Baseado no best-seller de Stephen King, este longa é referência atemporal ao gênero. Seus elementos marcantes são a maneira como a câmera se distorce em cenas cruciais, a atuação monstruosa de Jack Nicholson como vilão que une medos reais com sobrenaturais e a trilha sonora de arrepiar. Teve continuação oficial no ano passado, mas é grandioso por si só, sob a brilhante direção de Kubrick que, apesar de ter sido aclamado pelo filme, ganhou o rancor do autor da obra original, Stephen King, por ter alterado a maneira como ocorre o desfecho da trama. Se você gosta de filmes que abordam o sobrenatural de maneira delicada e complexa, este é o ideal para você.

Hellraiser


Este título pertence a uma extensa saga que também adapta a obra escrita de Clive Barker, um excêntrico apaixonado pela arte da dor. O primeiro filme, entretanto, é o único sob a direção do próprio autor, e por isso será somente deste que falarei. Hellraiser flerta com o sadomasoquismo em vários níveis através dos cenobitas, seres semi-divinos que podem ser invocados pelo famigerado Cubo Cenobita e cuja missão é levar Frank, um pervertido sexual que está tentando retornar ao mundo dos vivos à força, de volta ao Inferno. Cada cenobita é a figura de um tipo diferente de tortura, e suas meras imagens causam calafrios ao espectador.

O Exorcista


Poucas pessoas sabem, mas este longa, assim como O Exorcismo de Emily Rose, foi inspirado num caso de exorcismo real.

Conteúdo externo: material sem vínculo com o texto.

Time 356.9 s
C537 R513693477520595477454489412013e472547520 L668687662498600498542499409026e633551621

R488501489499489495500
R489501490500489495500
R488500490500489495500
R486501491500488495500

O exorcismo de verdade, para quem desconhece do assunto, precisa ser autorizado por um membro de alto nível do clero católico. No caso que inspirou o filme, o ritual levou cerca de 400 sessões e quase um ano inteiro, culminando na morte da “protagonista” por inanição. Sobre o filme, não há muito mais o que falar, pois o segredo do sucesso é a origem da obra – que é mais assustadora que a obra em si.